Every model on AI Models Map receives a composite score from 0 to 100, computed from six weighted dimensions. The score is designed to be transparent, reproducible, and useful for real-world model selection. No black boxes, no pay-to-rank.
331+
Models scored
51+
Providers tracked
25
Free models
Hourly
Refresh cadence
Each model's final score is a weighted sum of six normalized dimensions. Every dimension is scored 0–100 independently, then multiplied by its weight to produce the composite. Here is the breakdown:
Measures the breadth of a model's feature set: vision, function calling, streaming, JSON mode, reasoning, web search, and image output. Models with more capabilities score higher.
Evaluates cost efficiency based on input and output token pricing. Free models score highest; expensive models are penalized. Reflects real API pricing from OpenRouter.
Scores the model's context window size relative to the field. Larger context windows enable processing of longer documents, entire codebases, and complex multi-turn conversations.
Rewards recently released models. Newer models benefit from the latest research and training techniques. This signal decays over time, reflecting the fast pace of AI development.
Measures maximum output token length. Models that can generate longer responses score higher, which matters for code generation, long-form content, and detailed analysis tasks.
Assesses multimodal flexibility by counting supported input and output modalities. Models that handle text, images, audio, and video across both directions score highest.
All model data is sourced from the OpenRouter API, which aggregates models from 51+ providers including OpenAI, Anthropic, Google, Meta, Mistral, DeepSeek, and more.
A cron job fetches updated model data every hour. New models, pricing changes, and capability updates are reflected within the next cycle.
Coverage spans coding models, image generation, video generation, and multimodal models. 155 are open source and 25 are free to use.
Each model is scored on its canonical capabilities and best available pricing. Duplicate listings across providers are deduplicated to the most competitive offering.
Performance scores incorporate results from established AI benchmarks.
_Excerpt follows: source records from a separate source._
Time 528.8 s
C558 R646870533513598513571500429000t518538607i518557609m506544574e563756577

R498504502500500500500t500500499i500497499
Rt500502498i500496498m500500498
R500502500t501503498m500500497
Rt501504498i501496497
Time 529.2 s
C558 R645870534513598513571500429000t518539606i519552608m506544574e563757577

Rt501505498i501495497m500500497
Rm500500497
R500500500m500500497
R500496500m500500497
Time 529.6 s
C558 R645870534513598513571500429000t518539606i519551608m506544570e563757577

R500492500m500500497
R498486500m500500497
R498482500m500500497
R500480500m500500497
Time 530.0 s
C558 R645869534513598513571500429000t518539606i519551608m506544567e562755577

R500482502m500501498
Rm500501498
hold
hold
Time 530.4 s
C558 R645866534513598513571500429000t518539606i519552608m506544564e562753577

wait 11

Each benchmark tests a different dimension of model intelligence, from general knowledge to specialized coding and reasoning tasks.
Massive Multitask Language Understanding - tests knowledge across 57 subjects from STEM to humanities.
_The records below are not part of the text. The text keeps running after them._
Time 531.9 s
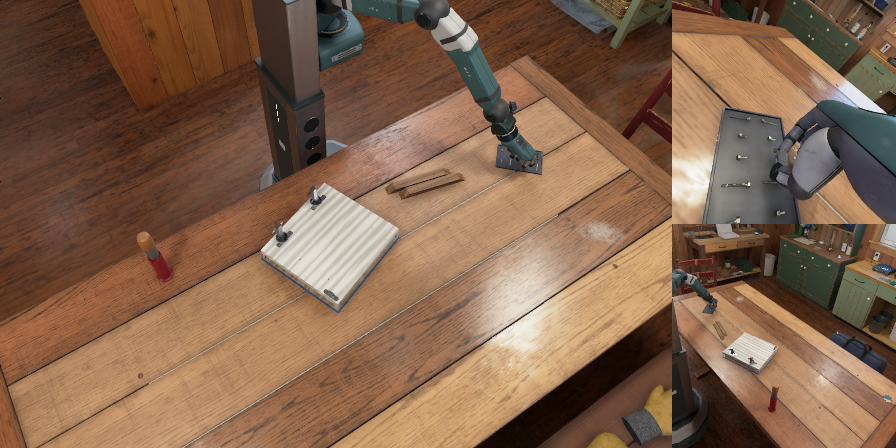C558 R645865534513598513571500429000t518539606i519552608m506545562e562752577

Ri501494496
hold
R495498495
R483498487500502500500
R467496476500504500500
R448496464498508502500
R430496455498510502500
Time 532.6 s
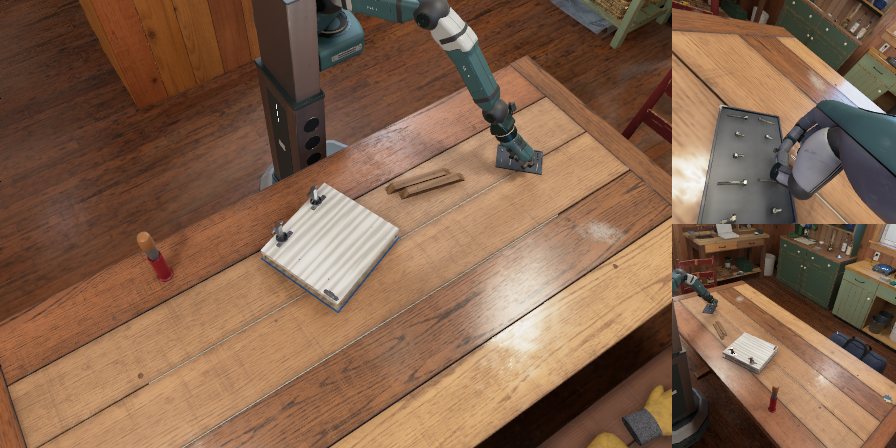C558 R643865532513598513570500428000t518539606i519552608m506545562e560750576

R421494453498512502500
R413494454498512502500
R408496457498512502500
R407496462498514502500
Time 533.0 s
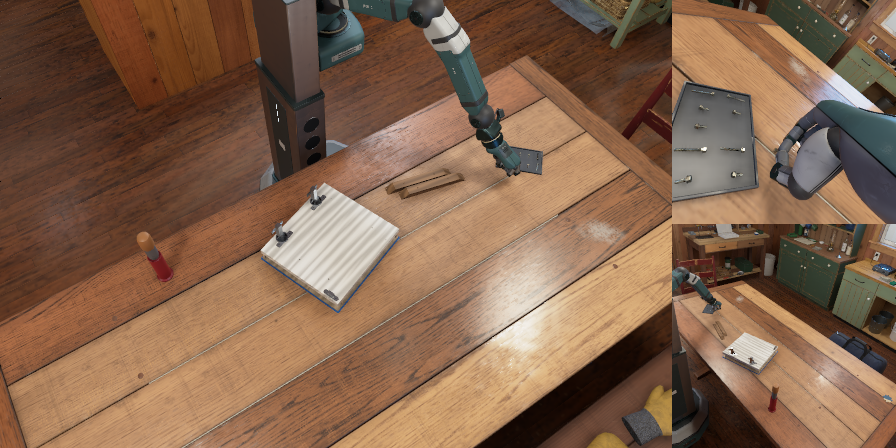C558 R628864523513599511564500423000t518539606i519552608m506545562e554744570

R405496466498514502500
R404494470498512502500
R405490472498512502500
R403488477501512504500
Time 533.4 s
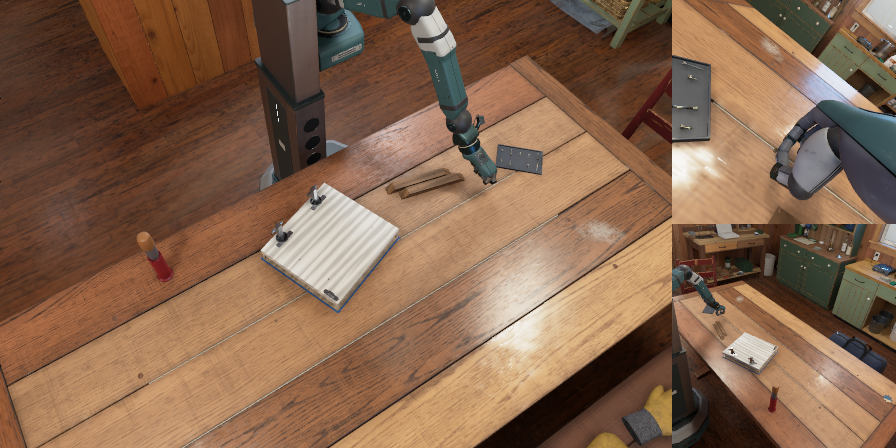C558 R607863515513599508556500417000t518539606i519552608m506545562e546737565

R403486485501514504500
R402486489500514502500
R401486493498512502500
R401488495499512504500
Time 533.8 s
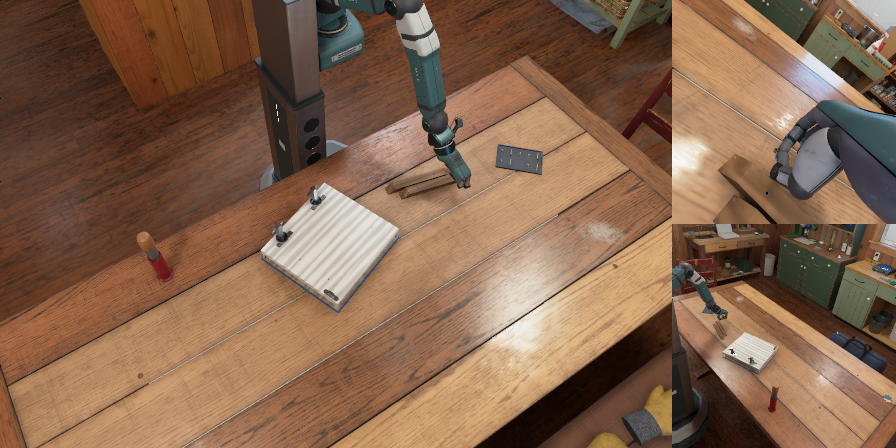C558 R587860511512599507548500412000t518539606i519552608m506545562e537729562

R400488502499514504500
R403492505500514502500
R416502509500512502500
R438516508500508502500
Code generation benchmark measuring functional correctness of synthesized programs from docstrings.
Real-world software engineering tasks from GitHub issues, testing end-to-end coding ability.
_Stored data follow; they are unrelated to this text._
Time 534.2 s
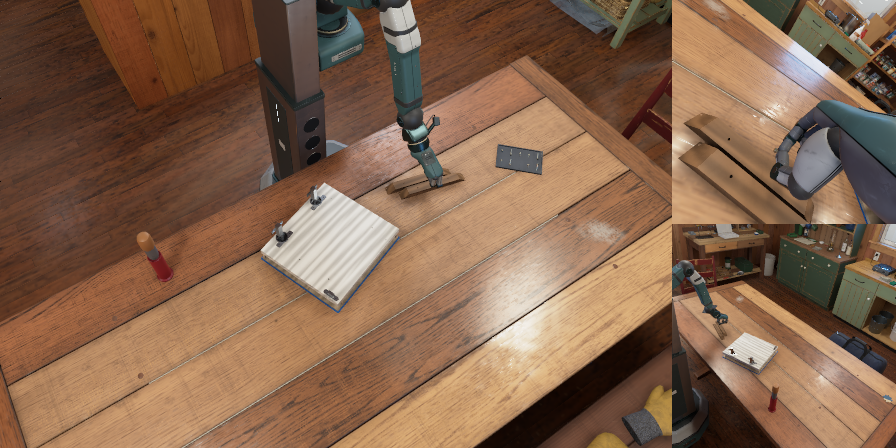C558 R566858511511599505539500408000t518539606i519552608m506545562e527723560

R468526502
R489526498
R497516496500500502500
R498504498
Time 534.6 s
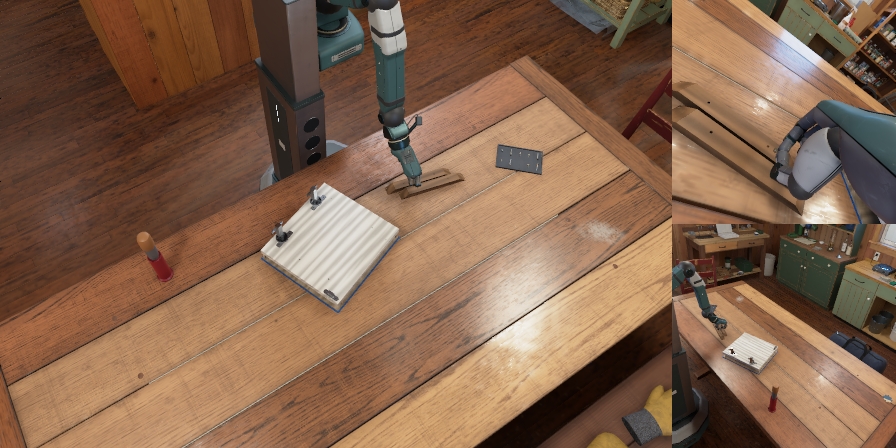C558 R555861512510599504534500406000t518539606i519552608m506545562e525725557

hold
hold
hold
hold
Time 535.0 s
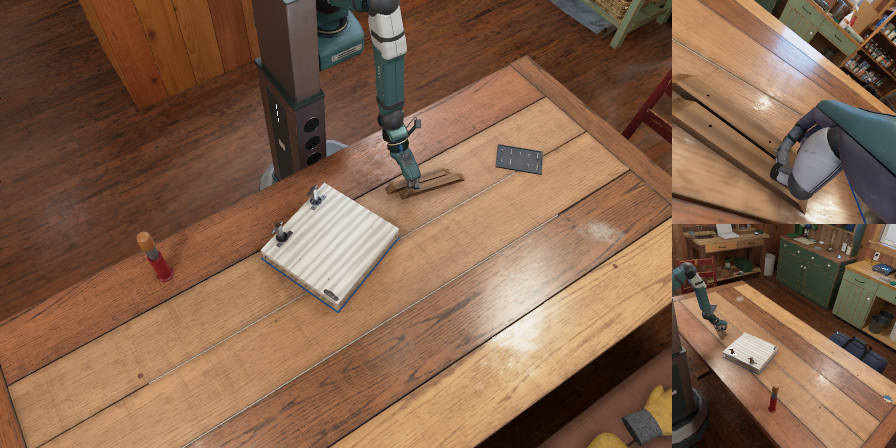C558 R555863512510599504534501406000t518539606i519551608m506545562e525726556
Graduate-level questions in physics, biology, and chemistry requiring expert-level reasoning.
Grade school math word problems testing multi-step mathematical reasoning.
Competition-level mathematics problems requiring advanced problem-solving.
Benchmark scores are normalized to a 0–100 scale and aggregated with task-specific weights. Explore all benchmarks on the benchmarks page.
Each model produces six SignalScore objects that represent different facets of quality and value. These signals feed into the composite score and are individually visible on every model page.
Composite of benchmark results (MMLU, HumanEval, SWE-bench, GPQA, GSM8K) weighted by task relevance. Measures raw intelligence and problem-solving ability.
How much capability you get per dollar. Combines pricing tier with performance to identify models that deliver the best value at each price point.
Feature breadth score from vision, function calling, streaming, JSON mode, reasoning, web search, and image output support.
Normalized context window size relative to the maximum in the category. Rewards models that can process more information in a single request.
Time-decayed score based on release date. Recently launched models score higher, reflecting the rapid pace of AI advancement.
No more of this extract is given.